In our culture we are experiencing a crisis where American people are the unhappiest people in the world statistically. How do we solve this? I answer: Mindfullness, gratitude, and poetry.
Writing Poetry
From a writer’s perspective, writing poetry can be equally elusive as reading poetry. When I first started writing poetry, the advice I always heard was practice, find your voice, keep a journal. I did all these things but still my poems were flat and inert. What was I missing? I poured over poems by Angelou, Shakespeare, Austen, and Wilde looking for a pattern, something I could emulate. This was the problem. I was unwilling to open my heart. I thought poetry could be a mask I could craft. But no matter how beautiful I made it, it would never come to life. It would never fit on another person’s face. It did not eve fit on mine.
My first poem that came alive was written in the dark late at night. I was lying in bed and I felt something stifling me. I could not sleep. I let the thoughts stew in my head until they could not remain locked away forever. I reached for my journal and I wrote.
Vulnerability was the key. Poetry is about expressing those thoughts and feelings we keep the most suppressed. We must be honest with ourselves about what we feel in order to write anything worth reading. It’s stopping and grabbing a thought by the tail and pulling it up into our conscious mind.
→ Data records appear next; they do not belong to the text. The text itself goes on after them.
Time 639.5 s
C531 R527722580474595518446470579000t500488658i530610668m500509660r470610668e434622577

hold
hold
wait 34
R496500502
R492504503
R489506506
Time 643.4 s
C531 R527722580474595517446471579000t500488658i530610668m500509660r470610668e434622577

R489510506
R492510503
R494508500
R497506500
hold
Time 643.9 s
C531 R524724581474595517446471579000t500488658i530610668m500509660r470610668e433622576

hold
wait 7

It’s trying to express the beauty, and wonder we see. It’s about connecting our hearts and our minds to ourselves and our surroundings. It’s about finding peace.
Poetry is perhaps a more effective stress relief than working out or meditating because it forces you to express your feelings through words, which helps you not only understand your feelings but also communicate them more effectively. Furthermore, it is a skill that will remain in use for your entire life no matter what you end up doing professionally.
So reach for the pen, and let go of those things that have been burdening your freedom. Read poetry with your heart and let it affect you. The answer to our questions about the meaning of life, and the purpose of pain were written in poems. They have always been there.